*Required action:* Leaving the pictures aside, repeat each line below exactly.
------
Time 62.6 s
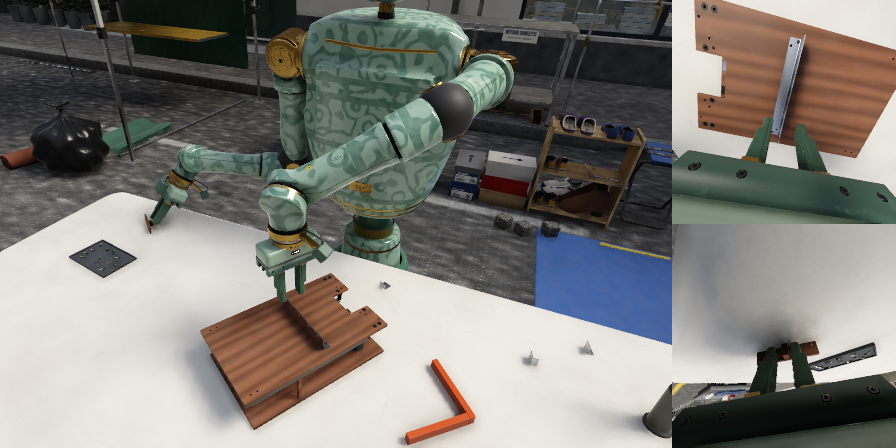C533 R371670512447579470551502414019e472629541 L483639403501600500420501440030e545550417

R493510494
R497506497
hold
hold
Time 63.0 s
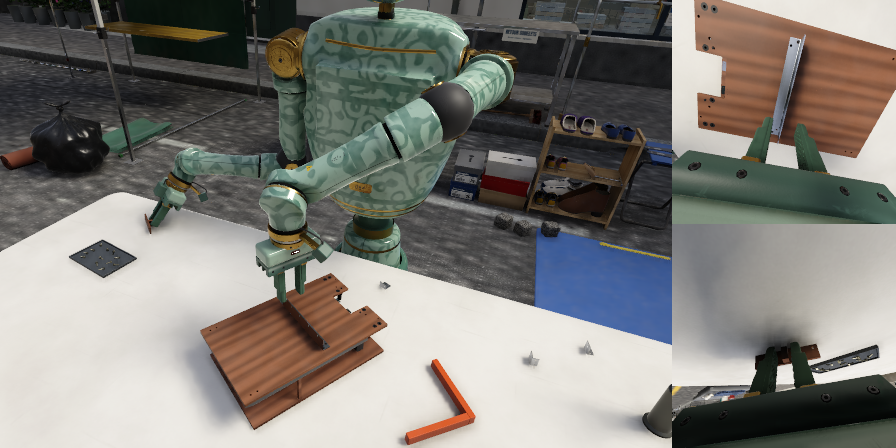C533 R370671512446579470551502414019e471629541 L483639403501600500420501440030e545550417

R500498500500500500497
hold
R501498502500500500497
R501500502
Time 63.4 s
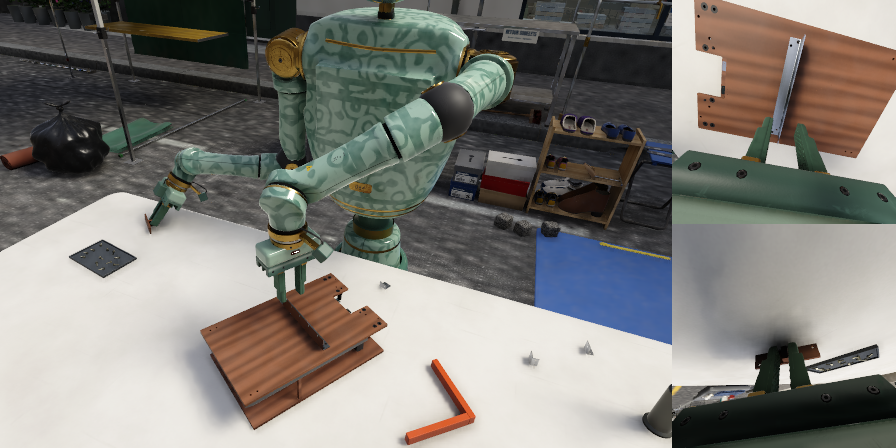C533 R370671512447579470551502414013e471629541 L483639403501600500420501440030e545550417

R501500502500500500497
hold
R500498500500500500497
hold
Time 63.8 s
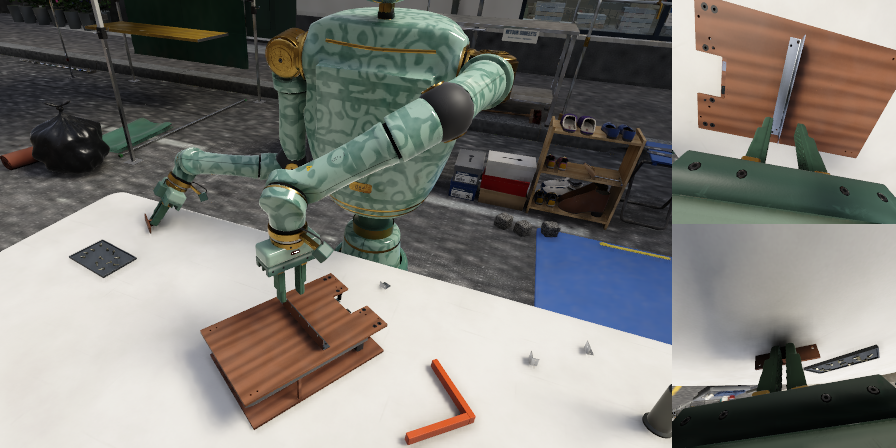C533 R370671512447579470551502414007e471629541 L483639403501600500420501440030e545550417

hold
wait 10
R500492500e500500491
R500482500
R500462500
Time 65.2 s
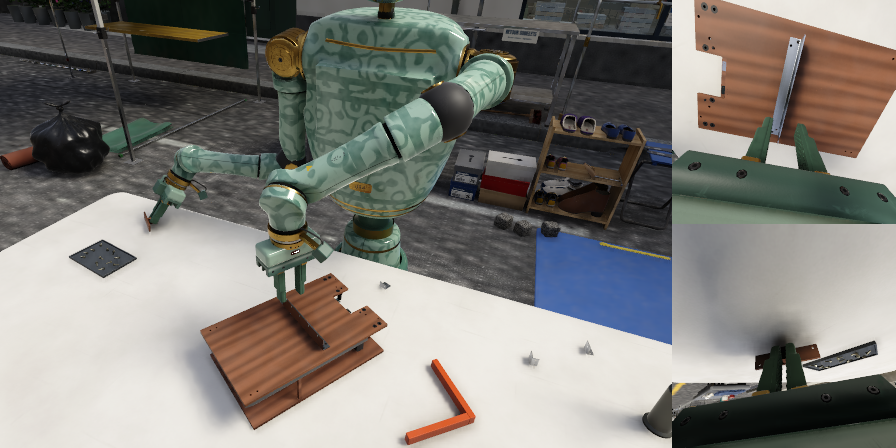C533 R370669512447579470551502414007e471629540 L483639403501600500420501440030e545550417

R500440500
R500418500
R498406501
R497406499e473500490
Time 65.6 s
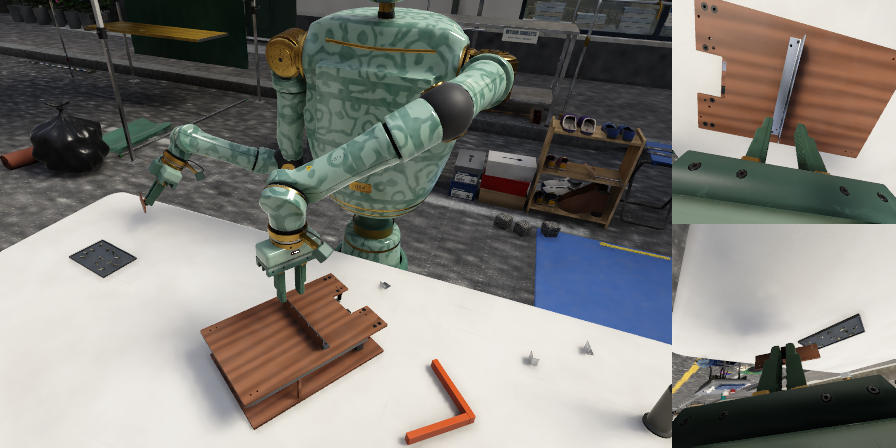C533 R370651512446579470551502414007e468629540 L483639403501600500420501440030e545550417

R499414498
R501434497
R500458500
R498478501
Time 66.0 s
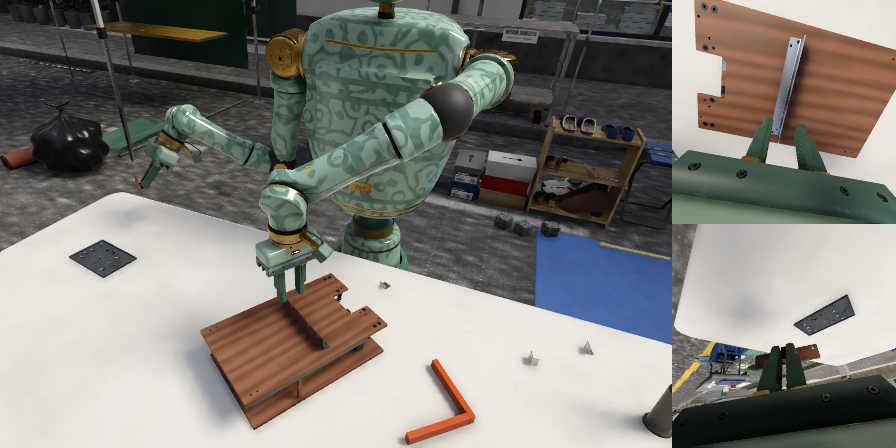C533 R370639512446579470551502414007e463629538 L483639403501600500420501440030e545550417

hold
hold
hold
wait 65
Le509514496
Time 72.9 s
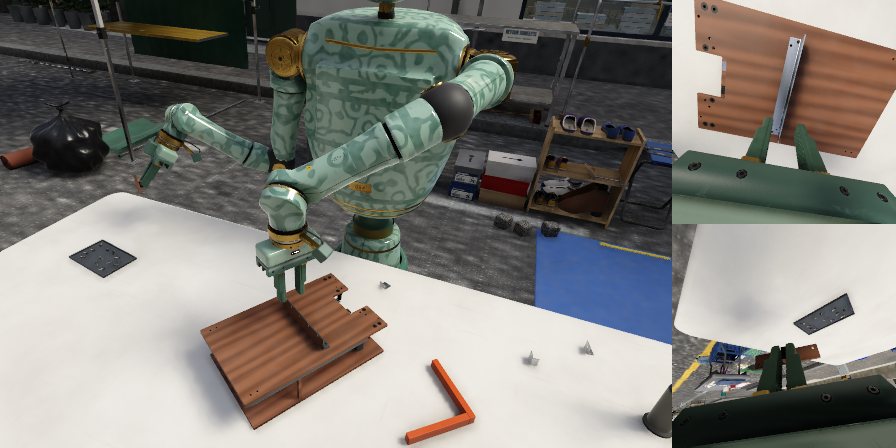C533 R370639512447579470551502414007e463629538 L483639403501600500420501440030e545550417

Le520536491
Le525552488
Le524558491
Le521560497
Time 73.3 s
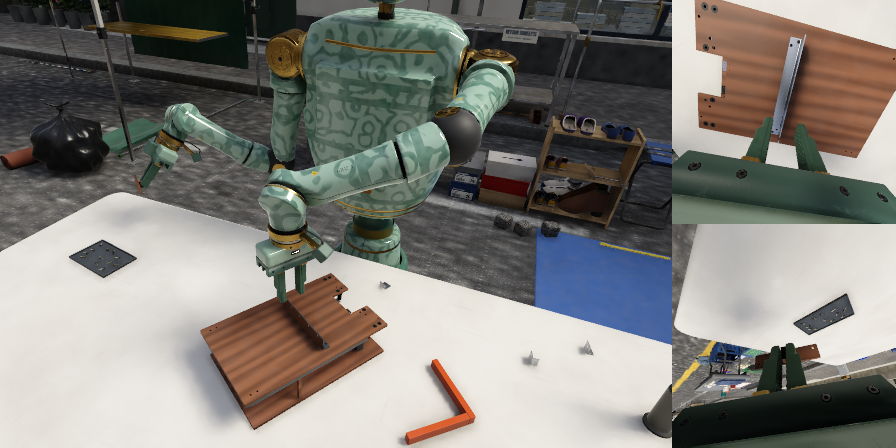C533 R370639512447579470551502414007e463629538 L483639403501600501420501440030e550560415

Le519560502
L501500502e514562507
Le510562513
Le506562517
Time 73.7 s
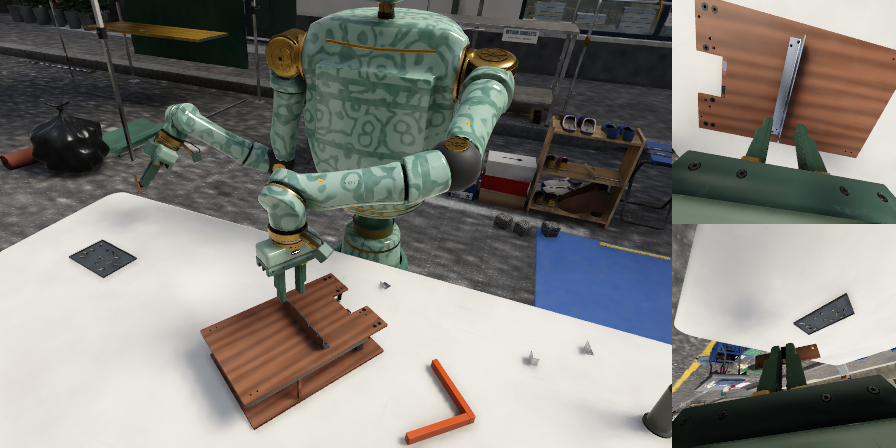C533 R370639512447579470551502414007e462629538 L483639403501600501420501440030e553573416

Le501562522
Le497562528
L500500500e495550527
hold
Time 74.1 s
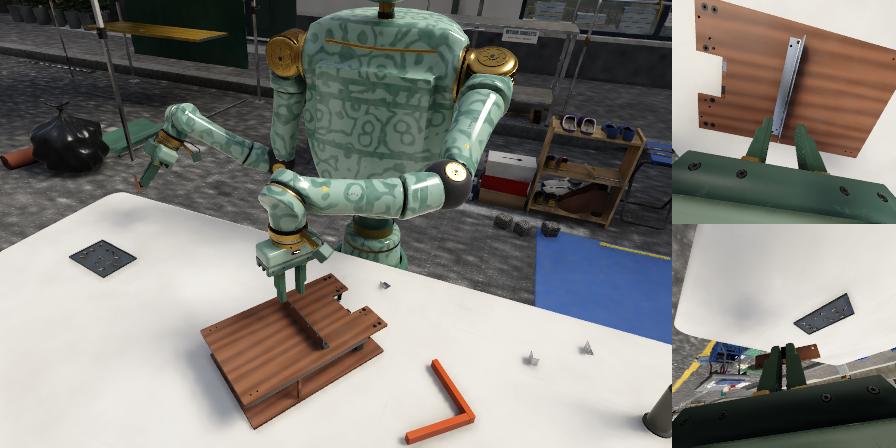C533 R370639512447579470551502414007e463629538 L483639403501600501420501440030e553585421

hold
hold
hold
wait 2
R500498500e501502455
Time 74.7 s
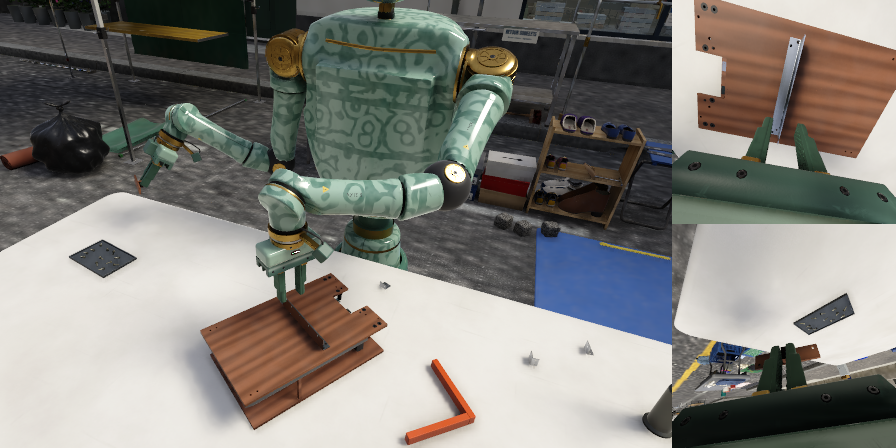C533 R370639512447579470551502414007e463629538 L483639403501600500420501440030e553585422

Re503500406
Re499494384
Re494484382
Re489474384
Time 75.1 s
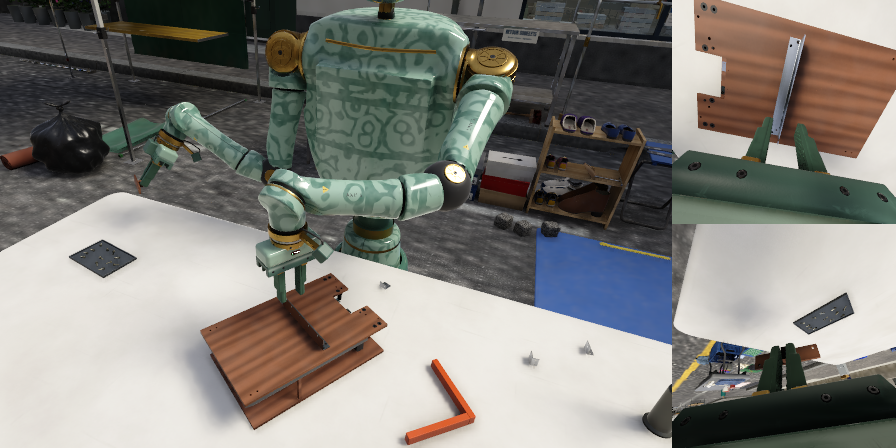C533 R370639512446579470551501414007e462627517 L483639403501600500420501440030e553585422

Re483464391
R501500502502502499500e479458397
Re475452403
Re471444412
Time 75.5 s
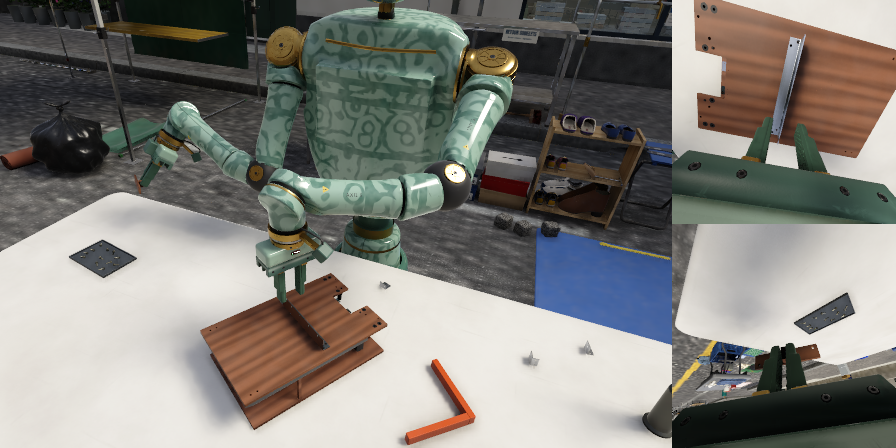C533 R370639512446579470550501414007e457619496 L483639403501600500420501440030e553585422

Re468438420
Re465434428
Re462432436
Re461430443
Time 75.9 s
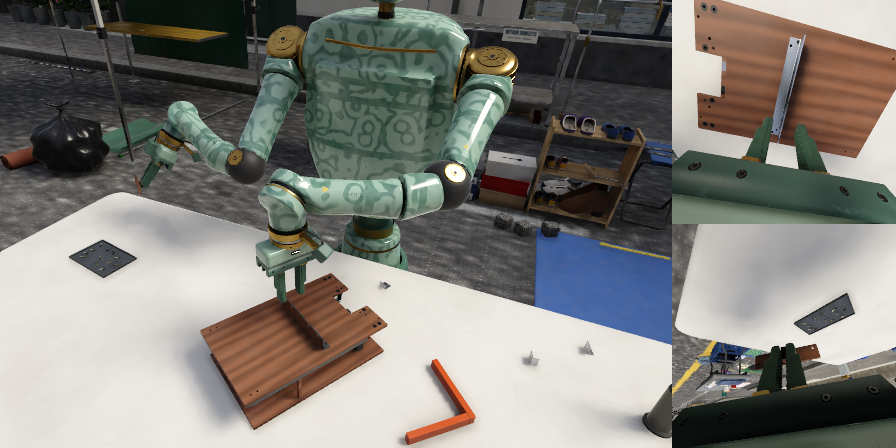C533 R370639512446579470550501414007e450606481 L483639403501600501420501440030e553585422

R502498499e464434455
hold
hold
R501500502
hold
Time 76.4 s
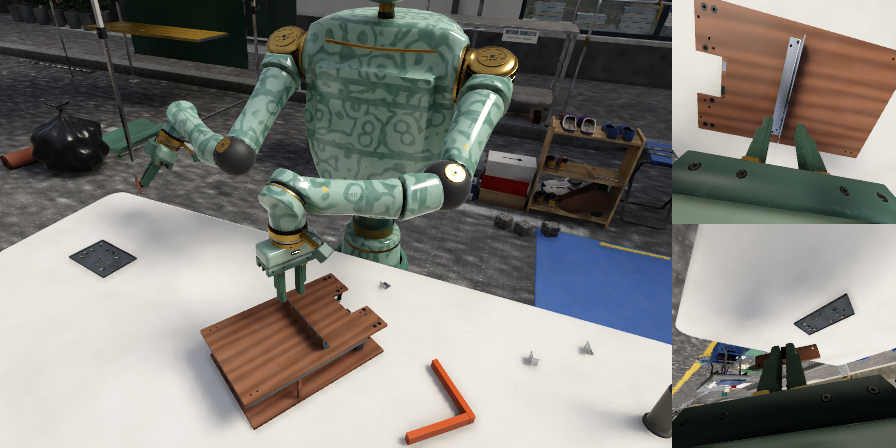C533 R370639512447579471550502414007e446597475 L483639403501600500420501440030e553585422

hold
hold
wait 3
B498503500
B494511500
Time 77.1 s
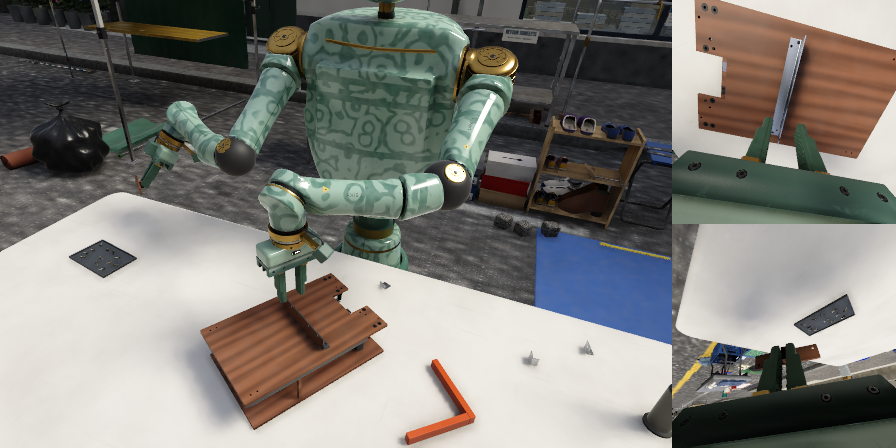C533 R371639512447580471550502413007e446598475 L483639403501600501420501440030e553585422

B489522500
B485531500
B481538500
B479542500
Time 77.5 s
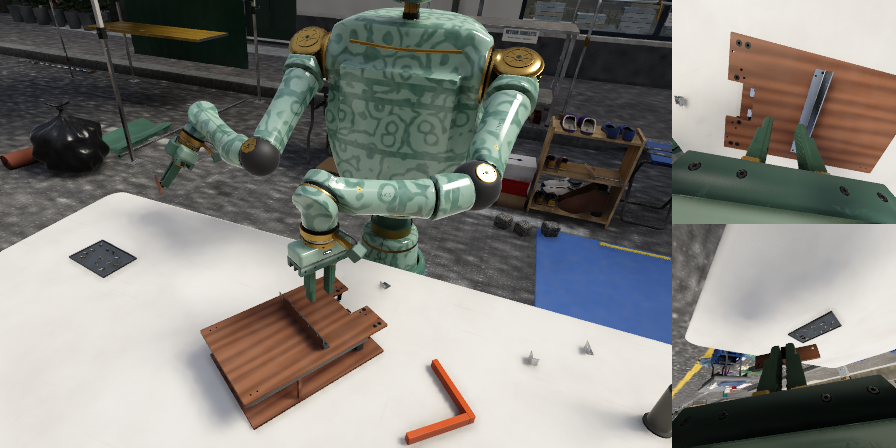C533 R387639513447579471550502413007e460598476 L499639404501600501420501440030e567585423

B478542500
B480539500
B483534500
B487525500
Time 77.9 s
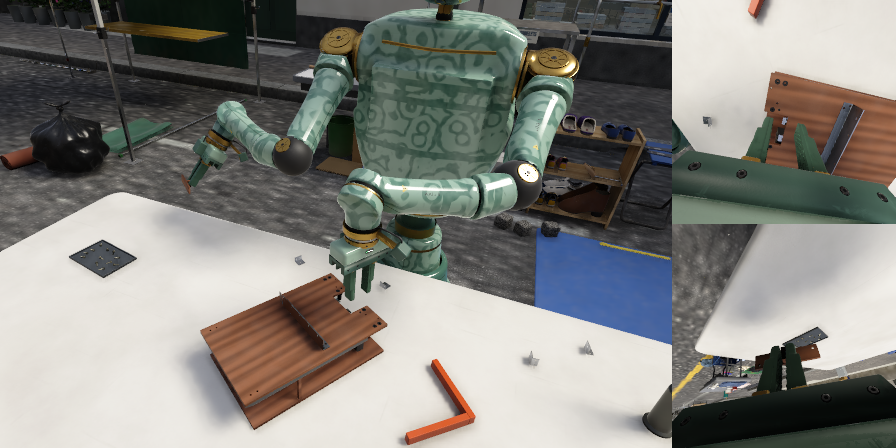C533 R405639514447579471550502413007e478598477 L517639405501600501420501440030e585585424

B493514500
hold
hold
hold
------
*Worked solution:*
Time 62.6 s
C533 R371670512447579470551502414019e472629541 L483639403501600500420501440030e545550417

R493510494
R497506497
hold
hold
Time 63.0 s
C533 R370671512446579470551502414019e471629541 L483639403501600500420501440030e545550417

R500498500500500500497
hold
R501498502500500500497
R501500502
Time 63.4 s
C533 R370671512447579470551502414013e471629541 L483639403501600500420501440030e545550417

R501500502500500500497
hold
R500498500500500500497
hold
Time 63.8 s
C533 R370671512447579470551502414007e471629541 L483639403501600500420501440030e545550417

hold
wait 10
R500492500e500500491
R500482500
R500462500
Time 65.2 s
C533 R370669512447579470551502414007e471629540 L483639403501600500420501440030e545550417

R500440500
R500418500
R498406501
R497406499e473500490
Time 65.6 s
C533 R370651512446579470551502414007e468629540 L483639403501600500420501440030e545550417

R499414498
R501434497
R500458500
R498478501
Time 66.0 s
C533 R370639512446579470551502414007e463629538 L483639403501600500420501440030e545550417

hold
hold
hold
wait 65
Le509514496
Time 72.9 s
C533 R370639512447579470551502414007e463629538 L483639403501600500420501440030e545550417

Le520536491
Le525552488
Le524558491
Le521560497
Time 73.3 s
C533 R370639512447579470551502414007e463629538 L483639403501600501420501440030e550560415

Le519560502
L501500502e514562507
Le510562513
Le506562517
Time 73.7 s
C533 R370639512447579470551502414007e462629538 L483639403501600501420501440030e553573416

Le501562522
Le497562528
L500500500e495550527
hold
Time 74.1 s
C533 R370639512447579470551502414007e463629538 L483639403501600501420501440030e553585421

hold
hold
hold
wait 2
R500498500e501502455
Time 74.7 s
C533 R370639512447579470551502414007e463629538 L483639403501600500420501440030e553585422

Re503500406
Re499494384
Re494484382
Re489474384
Time 75.1 s
C533 R370639512446579470551501414007e462627517 L483639403501600500420501440030e553585422

Re483464391
R501500502502502499500e479458397
Re475452403
Re471444412
Time 75.5 s
C533 R370639512446579470550501414007e457619496 L483639403501600500420501440030e553585422

Re468438420
Re465434428
Re462432436
Re461430443
Time 75.9 s
C533 R370639512446579470550501414007e450606481 L483639403501600501420501440030e553585422

R502498499e464434455
hold
hold
R501500502
hold
Time 76.4 s
C533 R370639512447579471550502414007e446597475 L483639403501600500420501440030e553585422

hold
hold
wait 3
B498503500
B494511500
Time 77.1 s
C533 R371639512447580471550502413007e446598475 L483639403501600501420501440030e553585422

B489522500
B485531500
B481538500
B479542500
Time 77.5 s
C533 R387639513447579471550502413007e460598476 L499639404501600501420501440030e567585423

B478542500
B480539500
B483534500
B487525500
Time 77.9 s
C533 R405639514447579471550502413007e478598477 L517639405501600501420501440030e585585424

B493514500
hold
hold
hold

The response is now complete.